You think with the budget coming down today I'd see material in the morning papers worth blogging about, but there seems to be nothing there that a hundred other people couldn't discuss with deeper insight.
So I'll talk about something else. For the past six months, in an attempt to save money, my reading material has been composed exclusively of books purchased from the local Value Village stores.
Here are some of the high and low lights.
Salammbo, by Gustave Flaubert. I spent my college years dodging Madame Bovary, so this little penguin edition was a pure upside surprise. It's Flaubert's least known novel (outside of France), and tells of the revolt against Carthage by an army of barbarian mercenaries. Hugely entertaining, very cinematic, and ironic in that the Carthaginians are at least as barbaric as their mercenary foes. Also interesting in light of 300, where the whole idea of homosexual unions in ancient armies is (apparently: I haven't seen the film) swept under the carpet. Here it is dealt with fairly openly. Great read, even in translation. Heavy on the barbaric splendour!
Song of The Dodo, by David Quammon. If Global Warming doesn't kill us, the decrease in global biodiversity will. That's the take away message from this 1996 pop-science classic. Despite the depressing subject matter, a very funny book. You can see the novelist's touch in Quammon's writing. My favorite part is his description of a group of Komodo dragons dismembering a dead goat.
Habitant Poems, by W.H. Drummond. My nod towards Canadiana. Poetry as Jean Chretien might have written it in garbled English! Also, I found a 4-leaf clover pressed between the pages.
The Artificial White Man, by Stanley Crouch. I guess you would call Crouch a black cultural theorist. Writes on Tarantino's movies, Borges, Hemingway, and popular culture. Sometimes highly provocative. For example, Crouch claims that the black athlete/white woman fad is driven by the fact that white women are far more open to sexual experimentation than their black counterparts. Hmm! On the downside, his prose can be a weird amalgam of Lit Crit abstraction and hipster talk.
The Amber Spy Glass, by Philip Pullman. The last entry in "His Dark Materials" trilogy. Good up until the end, where it devolves into metaphysical gibberish.
The Cultures of Cities, by Sharon Zukin. A bit hit or miss, but answers the question (in a brief aside): why do you see so many bland abstract paintings in your typical office building? Answer: because if you represent something, it might offend people, and most people don't know enough about abstract art to know if what they're seeing is good or bad.
White Teeth, by Zadie Smith. I really wanted to like White Teeth, and indeed some of it is LOL funny. Still, the writing is so arch it made me gag in places. Same, in spades, with The Autograph Man.

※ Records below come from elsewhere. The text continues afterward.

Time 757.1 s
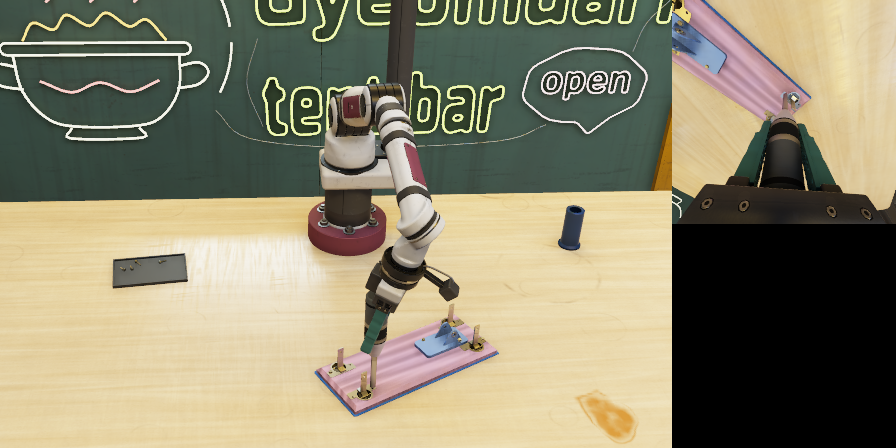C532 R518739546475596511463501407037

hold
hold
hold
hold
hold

All the Pretty Horses, by Cormac MaCarthy. I liked Blood Meridian, even though I thought some of the writing did not make sense (though its biblical as all get out). This one, however, is pure ideological porn for Red-State goobers.
Anything by Michael Ignatieff. Its amazing how much stuff of Iggy's winds up in Value Village. And what awful shape its in. I found copies with human teeth marks in them, as though the reader had tried to chew the book to pieces out of pure rage.

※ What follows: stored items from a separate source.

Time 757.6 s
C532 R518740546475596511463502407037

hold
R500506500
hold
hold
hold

In any case, it is clear that you can feed your mid to high-brow taste in reading material through Value Village, and nothing is really over $5.00. In fact, Habitant Poems cost me 99 cents for a book and some free good luck. You can't beat that deal.
You couldn't find anything worth blogging about? My God man. This, 19 March 2007, is the most infamous day in Anglo-Saxon history since the heinous murder in 1649 of our monarch, his grace, Charles 1, King of England, Scotland and Ireland.
Conrad Moffat Black, Lord of Crossharbour and all the lands and manors there pertaining to, stands trial in Chicago, falsely accused by a grab bag of colonial neer-do-wells of dubious pedigree, of conducting his business affairs in other than the most upstanding correctitude and stringent propriety.
The cabal of dippers, greenthings, liberals and assorted sniveling Marxist-Leninists who frequent these blogs no not how much they owe to the beneficence of Lord Black and others of his station for their good fortune in life. Just ask Paul Martin, Andre Desmarais and Iggy.
On to Chicago!
Um Have you heard of a wonderful idea from the Carnegies? It's called the public library. Surely you have a couple in Toronto.
Its amazing how much stuff of Iggy's winds up in Value Village.
Oh, c'mon. You threw that in just to tease people. Did you really buy anything written by Iggy?
Empire Lite, Rights Revolution, and tried to read his novel but got to maybe page six. Tons of copies of Virtual War show up at Value Village, which is strange because its actually quite decent.
Anyway, bought 'em all at the big VV. Usually under $3 a pop.